Mattis told reporters Monday during a trip to Alaska that the military will "provide whatever support the Department of Homeland Security needs in order to house the people that they have under their custody." He did not give further specifics about how many migrants the camps will hold.

Mattis said the military would provide logistics support and would not get into the "political aspect" of the situation. He said the U.S. military has a long history of providing logistical support to people affected by natural disasters or "escaping tyranny."

A view inside the U.S. Customs and Border Protection detention facility shows children at Rio Grande Valley Centralized Processing Center in Rio Grande City, Texas, June 17, 2018.
A view inside the U.S. Customs and Border Protection detention facility shows children at Rio Grande Valley Centralized Processing Center in Rio Grande City, Texas, June 17, 2018.
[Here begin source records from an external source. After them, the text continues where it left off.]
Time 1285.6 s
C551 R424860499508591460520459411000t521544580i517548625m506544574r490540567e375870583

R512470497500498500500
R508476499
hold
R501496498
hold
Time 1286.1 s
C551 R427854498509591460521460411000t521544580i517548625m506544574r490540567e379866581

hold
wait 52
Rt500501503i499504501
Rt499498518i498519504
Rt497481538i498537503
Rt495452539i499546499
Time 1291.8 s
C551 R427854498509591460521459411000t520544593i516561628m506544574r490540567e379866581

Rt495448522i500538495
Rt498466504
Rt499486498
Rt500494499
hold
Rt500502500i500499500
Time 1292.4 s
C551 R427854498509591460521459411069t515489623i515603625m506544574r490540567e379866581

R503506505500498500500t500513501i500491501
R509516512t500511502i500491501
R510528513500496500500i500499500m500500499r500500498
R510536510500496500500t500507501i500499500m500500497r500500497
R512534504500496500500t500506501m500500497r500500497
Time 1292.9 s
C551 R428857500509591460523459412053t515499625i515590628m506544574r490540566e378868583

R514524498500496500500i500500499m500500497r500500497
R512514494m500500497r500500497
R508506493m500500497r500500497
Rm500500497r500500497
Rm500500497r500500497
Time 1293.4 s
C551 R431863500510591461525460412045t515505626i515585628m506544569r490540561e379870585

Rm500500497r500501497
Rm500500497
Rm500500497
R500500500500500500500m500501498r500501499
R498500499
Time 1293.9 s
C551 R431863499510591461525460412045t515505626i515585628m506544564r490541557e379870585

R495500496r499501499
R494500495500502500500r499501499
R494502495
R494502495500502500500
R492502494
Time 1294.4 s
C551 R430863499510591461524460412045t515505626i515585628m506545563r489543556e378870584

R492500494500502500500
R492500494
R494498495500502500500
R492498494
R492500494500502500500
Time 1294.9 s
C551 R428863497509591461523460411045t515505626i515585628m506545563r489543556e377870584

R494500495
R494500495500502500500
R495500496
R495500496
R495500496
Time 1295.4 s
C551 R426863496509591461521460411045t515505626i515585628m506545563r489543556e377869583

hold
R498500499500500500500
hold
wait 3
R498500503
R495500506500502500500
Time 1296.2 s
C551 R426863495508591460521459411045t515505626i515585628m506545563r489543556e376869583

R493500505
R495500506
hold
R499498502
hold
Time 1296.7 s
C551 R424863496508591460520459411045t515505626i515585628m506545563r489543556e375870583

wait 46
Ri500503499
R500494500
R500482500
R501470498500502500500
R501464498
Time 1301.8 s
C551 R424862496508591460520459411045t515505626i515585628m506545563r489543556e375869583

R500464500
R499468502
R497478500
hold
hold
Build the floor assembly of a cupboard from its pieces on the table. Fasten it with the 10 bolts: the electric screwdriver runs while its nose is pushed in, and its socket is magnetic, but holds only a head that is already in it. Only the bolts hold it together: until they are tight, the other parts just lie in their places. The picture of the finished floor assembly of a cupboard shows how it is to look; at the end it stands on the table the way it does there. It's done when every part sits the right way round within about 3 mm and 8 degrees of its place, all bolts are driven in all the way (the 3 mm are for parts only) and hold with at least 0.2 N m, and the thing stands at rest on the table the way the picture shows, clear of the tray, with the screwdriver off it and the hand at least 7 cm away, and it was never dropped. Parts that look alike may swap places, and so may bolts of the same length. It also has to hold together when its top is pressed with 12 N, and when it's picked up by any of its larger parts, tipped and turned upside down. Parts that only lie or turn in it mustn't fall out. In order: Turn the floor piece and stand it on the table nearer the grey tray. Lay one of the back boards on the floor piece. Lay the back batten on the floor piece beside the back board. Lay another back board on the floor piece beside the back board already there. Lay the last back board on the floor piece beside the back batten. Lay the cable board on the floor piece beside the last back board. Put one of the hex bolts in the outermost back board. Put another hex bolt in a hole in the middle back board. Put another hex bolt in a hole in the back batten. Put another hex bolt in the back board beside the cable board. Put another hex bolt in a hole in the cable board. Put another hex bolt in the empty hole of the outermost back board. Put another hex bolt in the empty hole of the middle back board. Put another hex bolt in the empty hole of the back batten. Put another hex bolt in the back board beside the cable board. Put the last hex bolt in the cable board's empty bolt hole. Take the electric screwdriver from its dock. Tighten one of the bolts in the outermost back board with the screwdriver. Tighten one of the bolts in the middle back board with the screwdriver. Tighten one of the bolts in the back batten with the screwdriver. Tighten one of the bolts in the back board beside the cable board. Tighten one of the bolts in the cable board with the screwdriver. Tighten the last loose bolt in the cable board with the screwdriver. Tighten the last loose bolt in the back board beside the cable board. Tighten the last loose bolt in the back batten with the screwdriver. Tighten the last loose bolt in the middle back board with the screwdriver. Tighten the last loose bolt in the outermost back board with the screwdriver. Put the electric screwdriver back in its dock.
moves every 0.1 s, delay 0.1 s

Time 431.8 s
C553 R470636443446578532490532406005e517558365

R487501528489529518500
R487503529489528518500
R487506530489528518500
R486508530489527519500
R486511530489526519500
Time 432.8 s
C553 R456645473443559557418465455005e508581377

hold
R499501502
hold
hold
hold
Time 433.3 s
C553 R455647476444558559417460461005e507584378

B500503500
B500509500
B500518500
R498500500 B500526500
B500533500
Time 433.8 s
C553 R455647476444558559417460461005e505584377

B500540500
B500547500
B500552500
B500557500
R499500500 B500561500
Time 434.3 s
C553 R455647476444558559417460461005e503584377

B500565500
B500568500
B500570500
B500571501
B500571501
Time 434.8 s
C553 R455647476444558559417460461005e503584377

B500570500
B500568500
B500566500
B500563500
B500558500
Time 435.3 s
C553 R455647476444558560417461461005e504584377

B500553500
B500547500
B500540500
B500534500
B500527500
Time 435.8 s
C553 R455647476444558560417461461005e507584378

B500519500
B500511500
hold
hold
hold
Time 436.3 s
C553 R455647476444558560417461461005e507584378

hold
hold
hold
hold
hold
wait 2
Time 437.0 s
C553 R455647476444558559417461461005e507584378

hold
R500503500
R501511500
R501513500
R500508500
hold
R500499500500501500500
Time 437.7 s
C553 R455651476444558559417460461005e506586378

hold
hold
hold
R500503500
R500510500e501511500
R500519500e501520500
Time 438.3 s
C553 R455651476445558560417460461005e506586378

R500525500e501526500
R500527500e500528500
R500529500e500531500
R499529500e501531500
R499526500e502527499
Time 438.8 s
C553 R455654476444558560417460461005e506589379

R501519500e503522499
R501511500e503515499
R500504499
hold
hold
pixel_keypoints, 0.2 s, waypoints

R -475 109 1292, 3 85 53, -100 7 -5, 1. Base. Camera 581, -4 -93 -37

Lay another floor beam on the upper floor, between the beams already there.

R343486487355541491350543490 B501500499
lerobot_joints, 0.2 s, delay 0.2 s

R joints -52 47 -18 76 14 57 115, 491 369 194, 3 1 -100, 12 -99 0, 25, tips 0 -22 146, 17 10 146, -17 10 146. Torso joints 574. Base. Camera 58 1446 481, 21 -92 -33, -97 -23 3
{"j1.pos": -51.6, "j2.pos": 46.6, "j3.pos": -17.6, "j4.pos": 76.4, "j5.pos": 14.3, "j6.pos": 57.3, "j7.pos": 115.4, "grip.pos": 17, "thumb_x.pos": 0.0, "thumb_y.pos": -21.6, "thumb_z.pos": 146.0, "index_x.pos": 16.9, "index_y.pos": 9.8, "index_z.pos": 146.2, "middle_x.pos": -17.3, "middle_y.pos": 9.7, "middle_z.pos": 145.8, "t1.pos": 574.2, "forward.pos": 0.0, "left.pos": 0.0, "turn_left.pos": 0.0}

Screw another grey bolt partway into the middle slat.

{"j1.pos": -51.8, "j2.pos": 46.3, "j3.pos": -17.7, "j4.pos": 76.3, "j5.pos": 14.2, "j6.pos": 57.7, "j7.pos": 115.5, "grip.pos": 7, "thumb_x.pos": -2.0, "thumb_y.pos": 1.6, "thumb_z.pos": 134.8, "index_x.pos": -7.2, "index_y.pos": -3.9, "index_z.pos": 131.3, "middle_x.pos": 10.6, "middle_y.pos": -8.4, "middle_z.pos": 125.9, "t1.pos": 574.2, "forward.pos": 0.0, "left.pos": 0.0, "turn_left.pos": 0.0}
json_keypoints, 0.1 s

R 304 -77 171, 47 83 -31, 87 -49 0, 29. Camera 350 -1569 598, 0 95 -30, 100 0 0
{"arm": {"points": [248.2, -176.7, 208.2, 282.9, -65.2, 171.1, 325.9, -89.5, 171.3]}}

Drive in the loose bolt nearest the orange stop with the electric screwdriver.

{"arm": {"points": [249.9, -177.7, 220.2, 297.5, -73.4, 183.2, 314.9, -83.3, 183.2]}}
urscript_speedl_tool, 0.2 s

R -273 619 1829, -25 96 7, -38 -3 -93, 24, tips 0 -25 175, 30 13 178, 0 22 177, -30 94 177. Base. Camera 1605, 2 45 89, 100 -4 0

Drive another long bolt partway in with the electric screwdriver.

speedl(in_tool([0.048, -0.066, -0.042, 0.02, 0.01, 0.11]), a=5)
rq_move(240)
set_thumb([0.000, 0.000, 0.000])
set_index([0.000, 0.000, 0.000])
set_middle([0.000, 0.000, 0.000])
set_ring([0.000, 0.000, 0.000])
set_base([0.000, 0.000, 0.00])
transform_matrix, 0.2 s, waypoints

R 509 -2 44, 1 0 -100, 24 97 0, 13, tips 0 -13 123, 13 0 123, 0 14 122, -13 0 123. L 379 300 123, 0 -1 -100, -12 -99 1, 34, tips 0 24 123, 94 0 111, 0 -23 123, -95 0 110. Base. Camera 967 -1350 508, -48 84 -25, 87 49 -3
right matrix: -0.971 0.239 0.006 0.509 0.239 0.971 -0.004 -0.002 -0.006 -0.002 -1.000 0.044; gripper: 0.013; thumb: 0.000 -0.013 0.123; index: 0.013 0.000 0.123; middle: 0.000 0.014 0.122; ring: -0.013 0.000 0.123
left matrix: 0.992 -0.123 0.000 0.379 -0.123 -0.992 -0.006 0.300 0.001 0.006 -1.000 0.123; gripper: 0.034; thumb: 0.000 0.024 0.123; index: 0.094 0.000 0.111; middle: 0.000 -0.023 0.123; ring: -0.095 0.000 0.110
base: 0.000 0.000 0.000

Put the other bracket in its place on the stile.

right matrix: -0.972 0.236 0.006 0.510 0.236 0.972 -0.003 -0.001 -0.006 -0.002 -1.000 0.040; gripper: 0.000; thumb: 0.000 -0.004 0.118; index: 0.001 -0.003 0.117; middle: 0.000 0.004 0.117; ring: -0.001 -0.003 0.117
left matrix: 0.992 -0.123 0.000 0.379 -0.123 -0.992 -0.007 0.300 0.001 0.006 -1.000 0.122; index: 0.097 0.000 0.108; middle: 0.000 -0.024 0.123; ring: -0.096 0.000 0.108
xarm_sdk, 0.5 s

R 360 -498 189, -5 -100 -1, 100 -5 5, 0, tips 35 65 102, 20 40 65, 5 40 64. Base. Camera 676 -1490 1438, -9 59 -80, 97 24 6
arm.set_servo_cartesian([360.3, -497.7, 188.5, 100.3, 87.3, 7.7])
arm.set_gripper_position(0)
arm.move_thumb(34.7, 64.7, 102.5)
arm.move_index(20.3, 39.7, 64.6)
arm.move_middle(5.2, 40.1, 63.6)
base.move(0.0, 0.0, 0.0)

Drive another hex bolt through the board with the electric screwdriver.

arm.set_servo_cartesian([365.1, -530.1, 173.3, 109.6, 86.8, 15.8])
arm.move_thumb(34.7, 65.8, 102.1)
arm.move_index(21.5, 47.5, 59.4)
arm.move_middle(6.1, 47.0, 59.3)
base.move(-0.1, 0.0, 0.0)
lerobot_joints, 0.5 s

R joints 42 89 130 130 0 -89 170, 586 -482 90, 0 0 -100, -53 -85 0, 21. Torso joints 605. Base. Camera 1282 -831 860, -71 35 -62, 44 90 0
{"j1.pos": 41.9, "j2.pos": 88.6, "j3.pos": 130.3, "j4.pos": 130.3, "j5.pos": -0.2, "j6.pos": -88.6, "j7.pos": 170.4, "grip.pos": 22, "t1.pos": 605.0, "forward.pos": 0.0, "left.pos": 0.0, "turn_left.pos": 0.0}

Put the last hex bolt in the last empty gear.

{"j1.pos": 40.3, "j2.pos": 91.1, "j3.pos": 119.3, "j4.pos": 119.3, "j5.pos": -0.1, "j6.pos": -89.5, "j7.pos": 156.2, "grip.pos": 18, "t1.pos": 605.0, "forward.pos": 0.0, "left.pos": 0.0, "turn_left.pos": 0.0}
Last week, Trump signed an executive order maintaining his "zero tolerance" policy of detaining and prosecuting everyone entering the country illegally, but ending the practice of separating immigrant parents and children.

Logistical questions about those being detained have sent multiple government agencies in search of solutions, including how to provide housing.

The U.S. says it knows the location of 2,053 children it is holding who were separated from their parents in recent weeks as they entered the country illegally along its southern border with Mexico. The U.S. said it is now working to reunite the families. The Department of Homeland Security said recently it has returned 522 children to their parents.